El martes al cierre del mercado se conoció una noticia relevante para la economía argentina: la calificadora Fitch Ratings decidió subir la nota de la deuda soberana del país desde CCC+ a B-, con perspectiva estable.
A simple vista puede parecer un dato técnico, pero detrás de esa decisión hay una señal importante sobre cómo el mundo financiero empieza a percibir a la Argentina.
Para entender su impacto, primero hay que responder una pregunta básica: ¿qué es una calificadora de riesgo? Se trata de empresas que analizan la capacidad de un país —o de una empresa— para cumplir con sus obligaciones de deuda. En función de ese análisis, asignan una nota que funciona como referencia para los inversores a nivel global. Cuanto mejor es la calificación, menor es el riesgo percibido y, en general, más bajo es el costo de financiamiento – dividiéndose en Grado de Inversión (AAA a BBB-) y Grado Especulativo (BB+ a D).
En ese sentido, la mejora anunciada por Fitch implica que, según su evaluación, Argentina muestra avances en variables clave como el orden fiscal, la balanza externa y la capacidad del Gobierno para sostener su programa económico. Entre los factores destacados aparecen la consolidación del ancla fiscal, una mayor fortaleza política tras las elecciones legislativas de 2025 y el avance de reformas estructurales en áreas como el mercado laboral, la minería y la desregulación.
Otro punto relevante es la mejora en la posición externa. El crecimiento de las exportaciones energéticas y mineras, junto con mayores perspectivas de ingreso de divisas provenientes del agro, permiten proyectar una acumulación de reservas más sólida. De hecho, Fitch estima que las reservas brutas podrían alcanzar los 52.700 millones de dolares hacia fin de año.
Ahora bien, la mejora en la calificación no implica que Argentina haya dejado atrás sus problemas. El país sigue dentro del rango especulativo —es decir, niveles de alto riesgo— y la propia agencia advierte sobre factores que continúan generando incertidumbre, como la fragilidad de las reservas, la inflación todavía elevada y el historial de volatilidad macroeconómica.
Aun así, el movimiento no es menor.
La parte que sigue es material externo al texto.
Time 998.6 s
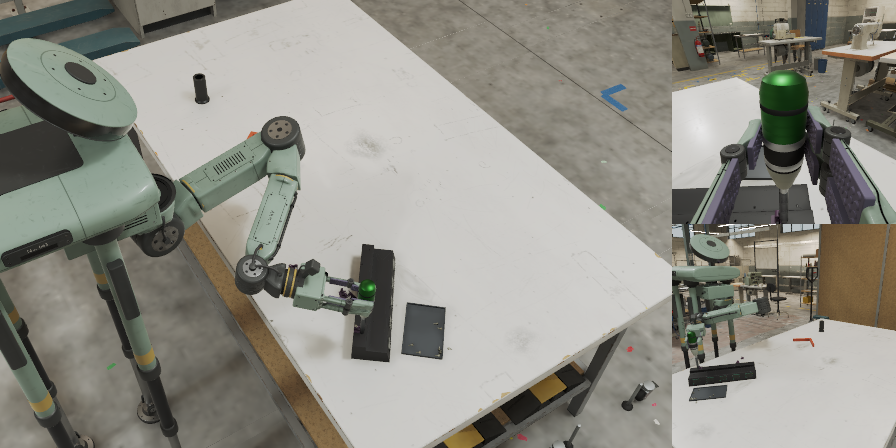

La suba a B- deja a Argentina a un escalón de la calificación B que había alcanzado en 2016, durante el gobierno de Mauricio Macri, antes de la crisis cambiaria de 2018 y el posterior default de 2020. La comparación sirve como referencia, pero también como advertencia: mejorar la nota es un paso importante, sostenerla en el tiempo es el verdadero desafío.
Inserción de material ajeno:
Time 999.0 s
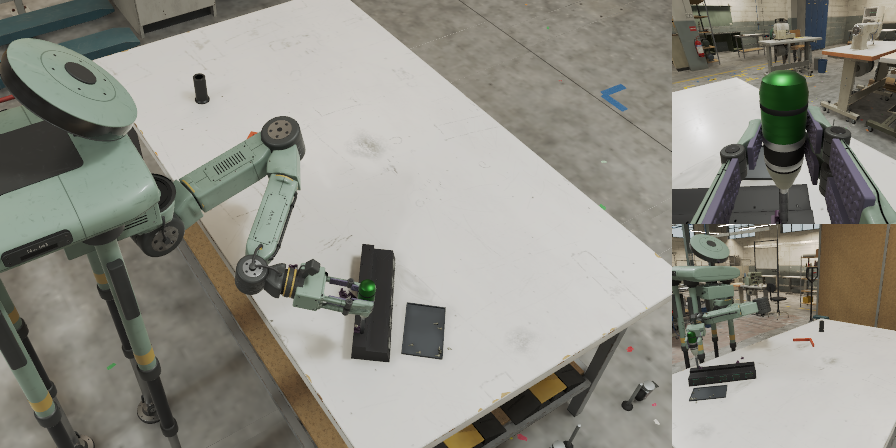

En el plano regional, Argentina todavía se encuentra rezagada. Países como Brasil (BB) y México (BBB-) que mantienen calificaciones varios escalones por encima, dentro de niveles más cercanos al grado de inversión, lo que les permite acceder a financiamiento internacional en mejores condiciones. Esta brecha refleja no solo diferencias en las variables macroeconómicas actuales, sino también en la credibilidad y consistencia de las políticas a lo largo del tiempo.
En términos de mercado, este tipo de noticias suele tener impacto directo sobre los activos financieros. Una mejora en la calificación tiende a favorecer a los bonos soberanos y acciones argentinas ya que reduce la percepción de riesgo y mejora el apetito de los inversores. En esa misma línea, puede contribuir a una baja del riesgo país y, de forma indirecta, a una mayor estabilidad en el tipo de cambio.
El miércoles en la apertura la reacción inicial de los bonos soberanos fue más bien moderada. Si bien se esperaba una apertura con subas más marcadas tras la mejora en la calificación, lo que se observó el miércoles fue un comportamiento dispar entre los distintos tramos de la curva soberana.
Los bonos argentinos —tanto los ley local (AL) como los ley extranjera (GD) y los más cortos como los AO— no reaccionaron de forma homogénea. El tramo largo de la curva mostró mayores subas de hasta 2.5%, con variaciones más visibles en precios, mientras que los bonos de corto plazo se mantuvieron más estables con subas de entre 0.2%-0.6%. Esta dinámica no es casual. Los bonos largos son más sensibles, en cambio, los bonos más cortos tienen flujos más cercanos y, por lo tanto, presentan una mayor rigidez en sus precios.
Por su parte las acciones argentinas presentaron fuertes subas el día miércoles, con el sector bancario liderando con rendimientos intradiarios de hasta 8% seguidos por el sector energético. El jueves se acabó la euforia y fue una jornada más tranquila para la renta variable.